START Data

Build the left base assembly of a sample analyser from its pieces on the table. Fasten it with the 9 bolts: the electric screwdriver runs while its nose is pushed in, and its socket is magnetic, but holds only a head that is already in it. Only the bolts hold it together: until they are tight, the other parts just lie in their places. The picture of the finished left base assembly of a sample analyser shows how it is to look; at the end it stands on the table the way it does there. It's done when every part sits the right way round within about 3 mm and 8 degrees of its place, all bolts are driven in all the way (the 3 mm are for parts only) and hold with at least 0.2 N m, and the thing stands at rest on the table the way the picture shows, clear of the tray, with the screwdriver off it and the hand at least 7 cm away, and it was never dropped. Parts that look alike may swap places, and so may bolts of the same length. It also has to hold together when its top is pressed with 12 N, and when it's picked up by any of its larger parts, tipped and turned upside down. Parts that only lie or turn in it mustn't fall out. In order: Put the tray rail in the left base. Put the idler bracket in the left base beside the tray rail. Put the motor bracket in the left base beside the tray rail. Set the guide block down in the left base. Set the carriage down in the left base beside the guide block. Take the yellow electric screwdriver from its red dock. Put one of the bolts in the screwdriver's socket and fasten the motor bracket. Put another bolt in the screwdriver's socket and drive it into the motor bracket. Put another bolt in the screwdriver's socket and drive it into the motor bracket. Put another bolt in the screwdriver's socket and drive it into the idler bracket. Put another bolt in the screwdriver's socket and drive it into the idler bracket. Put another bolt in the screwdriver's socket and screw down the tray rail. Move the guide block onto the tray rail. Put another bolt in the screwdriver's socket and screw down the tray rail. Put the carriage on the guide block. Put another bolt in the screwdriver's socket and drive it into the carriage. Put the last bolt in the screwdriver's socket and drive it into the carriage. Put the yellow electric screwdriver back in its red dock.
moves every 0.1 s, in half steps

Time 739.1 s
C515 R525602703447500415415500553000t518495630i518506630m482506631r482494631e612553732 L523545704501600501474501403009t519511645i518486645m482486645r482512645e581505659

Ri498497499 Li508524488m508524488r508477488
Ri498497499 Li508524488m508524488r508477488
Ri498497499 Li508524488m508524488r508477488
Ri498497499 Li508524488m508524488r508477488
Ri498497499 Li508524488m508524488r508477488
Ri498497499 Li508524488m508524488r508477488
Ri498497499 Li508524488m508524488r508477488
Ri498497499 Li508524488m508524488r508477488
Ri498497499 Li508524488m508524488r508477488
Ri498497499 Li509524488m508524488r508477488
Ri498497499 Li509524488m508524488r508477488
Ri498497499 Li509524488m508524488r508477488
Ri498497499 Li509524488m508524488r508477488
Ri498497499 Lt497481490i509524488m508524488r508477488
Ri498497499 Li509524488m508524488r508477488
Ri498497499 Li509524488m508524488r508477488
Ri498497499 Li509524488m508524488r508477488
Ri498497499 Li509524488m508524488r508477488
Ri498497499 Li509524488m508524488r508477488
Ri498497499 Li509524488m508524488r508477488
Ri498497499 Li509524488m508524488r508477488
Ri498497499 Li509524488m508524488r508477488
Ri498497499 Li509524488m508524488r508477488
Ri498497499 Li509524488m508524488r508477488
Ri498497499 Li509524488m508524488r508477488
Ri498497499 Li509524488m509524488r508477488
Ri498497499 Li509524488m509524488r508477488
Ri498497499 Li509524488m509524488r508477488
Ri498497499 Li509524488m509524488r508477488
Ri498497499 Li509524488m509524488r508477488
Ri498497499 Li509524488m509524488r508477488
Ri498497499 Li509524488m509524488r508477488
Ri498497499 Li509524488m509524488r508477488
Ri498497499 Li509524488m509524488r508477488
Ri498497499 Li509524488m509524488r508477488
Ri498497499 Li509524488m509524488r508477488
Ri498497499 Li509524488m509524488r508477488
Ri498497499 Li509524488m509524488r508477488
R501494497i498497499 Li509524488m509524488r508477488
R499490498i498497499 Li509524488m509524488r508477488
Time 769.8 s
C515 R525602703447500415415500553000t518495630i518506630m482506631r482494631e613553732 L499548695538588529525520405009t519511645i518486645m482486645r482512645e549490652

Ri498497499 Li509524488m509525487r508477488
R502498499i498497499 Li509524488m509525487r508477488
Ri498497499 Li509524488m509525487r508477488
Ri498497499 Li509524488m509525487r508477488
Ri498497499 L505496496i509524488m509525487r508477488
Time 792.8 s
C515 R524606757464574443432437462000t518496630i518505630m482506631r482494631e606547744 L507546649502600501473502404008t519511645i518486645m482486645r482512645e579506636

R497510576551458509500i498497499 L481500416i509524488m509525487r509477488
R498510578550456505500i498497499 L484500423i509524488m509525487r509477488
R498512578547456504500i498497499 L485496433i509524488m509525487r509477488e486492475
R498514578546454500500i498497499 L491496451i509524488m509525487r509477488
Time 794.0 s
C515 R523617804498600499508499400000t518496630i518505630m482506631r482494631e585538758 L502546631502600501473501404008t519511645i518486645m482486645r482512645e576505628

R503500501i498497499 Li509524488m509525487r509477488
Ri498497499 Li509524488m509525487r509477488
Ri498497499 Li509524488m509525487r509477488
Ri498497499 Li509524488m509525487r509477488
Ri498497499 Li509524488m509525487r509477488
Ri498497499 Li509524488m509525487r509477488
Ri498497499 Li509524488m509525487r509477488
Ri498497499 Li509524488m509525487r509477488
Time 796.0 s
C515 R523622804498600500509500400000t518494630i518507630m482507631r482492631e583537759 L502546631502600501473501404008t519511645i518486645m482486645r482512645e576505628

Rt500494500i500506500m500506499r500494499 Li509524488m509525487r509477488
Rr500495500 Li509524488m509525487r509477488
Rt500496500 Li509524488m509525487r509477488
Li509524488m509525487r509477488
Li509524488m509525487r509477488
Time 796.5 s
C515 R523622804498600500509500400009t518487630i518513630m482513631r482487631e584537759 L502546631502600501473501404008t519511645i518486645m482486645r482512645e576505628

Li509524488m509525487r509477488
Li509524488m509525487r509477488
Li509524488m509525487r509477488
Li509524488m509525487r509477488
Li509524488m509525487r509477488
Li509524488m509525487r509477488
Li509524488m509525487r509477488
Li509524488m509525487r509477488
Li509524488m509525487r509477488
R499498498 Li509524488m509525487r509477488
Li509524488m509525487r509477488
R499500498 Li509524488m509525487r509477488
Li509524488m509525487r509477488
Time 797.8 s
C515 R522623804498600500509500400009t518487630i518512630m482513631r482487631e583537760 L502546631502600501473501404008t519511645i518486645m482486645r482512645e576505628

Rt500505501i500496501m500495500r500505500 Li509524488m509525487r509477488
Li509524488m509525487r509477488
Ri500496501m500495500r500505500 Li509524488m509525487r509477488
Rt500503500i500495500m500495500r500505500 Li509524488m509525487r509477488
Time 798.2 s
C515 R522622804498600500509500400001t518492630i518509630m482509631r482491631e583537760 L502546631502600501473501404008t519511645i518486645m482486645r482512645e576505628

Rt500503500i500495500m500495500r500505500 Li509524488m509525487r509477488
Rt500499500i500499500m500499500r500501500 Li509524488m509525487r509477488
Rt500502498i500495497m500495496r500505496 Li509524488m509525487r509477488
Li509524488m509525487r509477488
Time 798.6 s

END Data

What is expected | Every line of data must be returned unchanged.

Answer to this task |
Build the left base assembly of a sample analyser from its pieces on the table. Fasten it with the 9 bolts: the electric screwdriver runs while its nose is pushed in, and its socket is magnetic, but holds only a head that is already in it. Only the bolts hold it together: until they are tight, the other parts just lie in their places. The picture of the finished left base assembly of a sample analyser shows how it is to look; at the end it stands on the table the way it does there. It's done when every part sits the right way round within about 3 mm and 8 degrees of its place, all bolts are driven in all the way (the 3 mm are for parts only) and hold with at least 0.2 N m, and the thing stands at rest on the table the way the picture shows, clear of the tray, with the screwdriver off it and the hand at least 7 cm away, and it was never dropped. Parts that look alike may swap places, and so may bolts of the same length. It also has to hold together when its top is pressed with 12 N, and when it's picked up by any of its larger parts, tipped and turned upside down. Parts that only lie or turn in it mustn't fall out. In order: Put the tray rail in the left base. Put the idler bracket in the left base beside the tray rail. Put the motor bracket in the left base beside the tray rail. Set the guide block down in the left base. Set the carriage down in the left base beside the guide block. Take the yellow electric screwdriver from its red dock. Put one of the bolts in the screwdriver's socket and fasten the motor bracket. Put another bolt in the screwdriver's socket and drive it into the motor bracket. Put another bolt in the screwdriver's socket and drive it into the motor bracket. Put another bolt in the screwdriver's socket and drive it into the idler bracket. Put another bolt in the screwdriver's socket and drive it into the idler bracket. Put another bolt in the screwdriver's socket and screw down the tray rail. Move the guide block onto the tray rail. Put another bolt in the screwdriver's socket and screw down the tray rail. Put the carriage on the guide block. Put another bolt in the screwdriver's socket and drive it into the carriage. Put the last bolt in the screwdriver's socket and drive it into the carriage. Put the yellow electric screwdriver back in its red dock.
moves every 0.1 s, in half steps

Time 739.1 s
C515 R525602703447500415415500553000t518495630i518506630m482506631r482494631e612553732 L523545704501600501474501403009t519511645i518486645m482486645r482512645e581505659

Ri498497499 Li508524488m508524488r508477488
Ri498497499 Li508524488m508524488r508477488
Ri498497499 Li508524488m508524488r508477488
Ri498497499 Li508524488m508524488r508477488
Ri498497499 Li508524488m508524488r508477488
Ri498497499 Li508524488m508524488r508477488
Ri498497499 Li508524488m508524488r508477488
Ri498497499 Li508524488m508524488r508477488
Ri498497499 Li508524488m508524488r508477488
Ri498497499 Li509524488m508524488r508477488
Ri498497499 Li509524488m508524488r508477488
Ri498497499 Li509524488m508524488r508477488
Ri498497499 Li509524488m508524488r508477488
Ri498497499 Lt497481490i509524488m508524488r508477488
Ri498497499 Li509524488m508524488r508477488
Ri498497499 Li509524488m508524488r508477488
Ri498497499 Li509524488m508524488r508477488
Ri498497499 Li509524488m508524488r508477488
Ri498497499 Li509524488m508524488r508477488
Ri498497499 Li509524488m508524488r508477488
Ri498497499 Li509524488m508524488r508477488
Ri498497499 Li509524488m508524488r508477488
Ri498497499 Li509524488m508524488r508477488
Ri498497499 Li509524488m508524488r508477488
Ri498497499 Li509524488m508524488r508477488
Ri498497499 Li509524488m509524488r508477488
Ri498497499 Li509524488m509524488r508477488
Ri498497499 Li509524488m509524488r508477488
Ri498497499 Li509524488m509524488r508477488
Ri498497499 Li509524488m509524488r508477488
Ri498497499 Li509524488m509524488r508477488
Ri498497499 Li509524488m509524488r508477488
Ri498497499 Li509524488m509524488r508477488
Ri498497499 Li509524488m509524488r508477488
Ri498497499 Li509524488m509524488r508477488
Ri498497499 Li509524488m509524488r508477488
Ri498497499 Li509524488m509524488r508477488
Ri498497499 Li509524488m509524488r508477488
R501494497i498497499 Li509524488m509524488r508477488
R499490498i498497499 Li509524488m509524488r508477488
Time 769.8 s
C515 R525602703447500415415500553000t518495630i518506630m482506631r482494631e613553732 L499548695538588529525520405009t519511645i518486645m482486645r482512645e549490652

Ri498497499 Li509524488m509525487r508477488
R502498499i498497499 Li509524488m509525487r508477488
Ri498497499 Li509524488m509525487r508477488
Ri498497499 Li509524488m509525487r508477488
Ri498497499 L505496496i509524488m509525487r508477488
Time 792.8 s
C515 R524606757464574443432437462000t518496630i518505630m482506631r482494631e606547744 L507546649502600501473502404008t519511645i518486645m482486645r482512645e579506636

R497510576551458509500i498497499 L481500416i509524488m509525487r509477488
R498510578550456505500i498497499 L484500423i509524488m509525487r509477488
R498512578547456504500i498497499 L485496433i509524488m509525487r509477488e486492475
R498514578546454500500i498497499 L491496451i509524488m509525487r509477488
Time 794.0 s
C515 R523617804498600499508499400000t518496630i518505630m482506631r482494631e585538758 L502546631502600501473501404008t519511645i518486645m482486645r482512645e576505628

R503500501i498497499 Li509524488m509525487r509477488
Ri498497499 Li509524488m509525487r509477488
Ri498497499 Li509524488m509525487r509477488
Ri498497499 Li509524488m509525487r509477488
Ri498497499 Li509524488m509525487r509477488
Ri498497499 Li509524488m509525487r509477488
Ri498497499 Li509524488m509525487r509477488
Ri498497499 Li509524488m509525487r509477488
Time 796.0 s
C515 R523622804498600500509500400000t518494630i518507630m482507631r482492631e583537759 L502546631502600501473501404008t519511645i518486645m482486645r482512645e576505628

Rt500494500i500506500m500506499r500494499 Li509524488m509525487r509477488
Rr500495500 Li509524488m509525487r509477488
Rt500496500 Li509524488m509525487r509477488
Li509524488m509525487r509477488
Li509524488m509525487r509477488
Time 796.5 s
C515 R523622804498600500509500400009t518487630i518513630m482513631r482487631e584537759 L502546631502600501473501404008t519511645i518486645m482486645r482512645e576505628

Li509524488m509525487r509477488
Li509524488m509525487r509477488
Li509524488m509525487r509477488
Li509524488m509525487r509477488
Li509524488m509525487r509477488
Li509524488m509525487r509477488
Li509524488m509525487r509477488
Li509524488m509525487r509477488
Li509524488m509525487r509477488
R499498498 Li509524488m509525487r509477488
Li509524488m509525487r509477488
R499500498 Li509524488m509525487r509477488
Li509524488m509525487r509477488
Time 797.8 s
C515 R522623804498600500509500400009t518487630i518512630m482513631r482487631e583537760 L502546631502600501473501404008t519511645i518486645m482486645r482512645e576505628

Rt500505501i500496501m500495500r500505500 Li509524488m509525487r509477488
Li509524488m509525487r509477488
Ri500496501m500495500r500505500 Li509524488m509525487r509477488
Rt500503500i500495500m500495500r500505500 Li509524488m509525487r509477488
Time 798.2 s
C515 R522622804498600500509500400001t518492630i518509630m482509631r482491631e583537760 L502546631502600501473501404008t519511645i518486645m482486645r482512645e576505628

Rt500503500i500495500m500495500r500505500 Li509524488m509525487r509477488
Rt500499500i500499500m500499500r500501500 Li509524488m509525487r509477488
Rt500502498i500495497m500495496r500505496 Li509524488m509525487r509477488
Li509524488m509525487r509477488
Time 798.6 s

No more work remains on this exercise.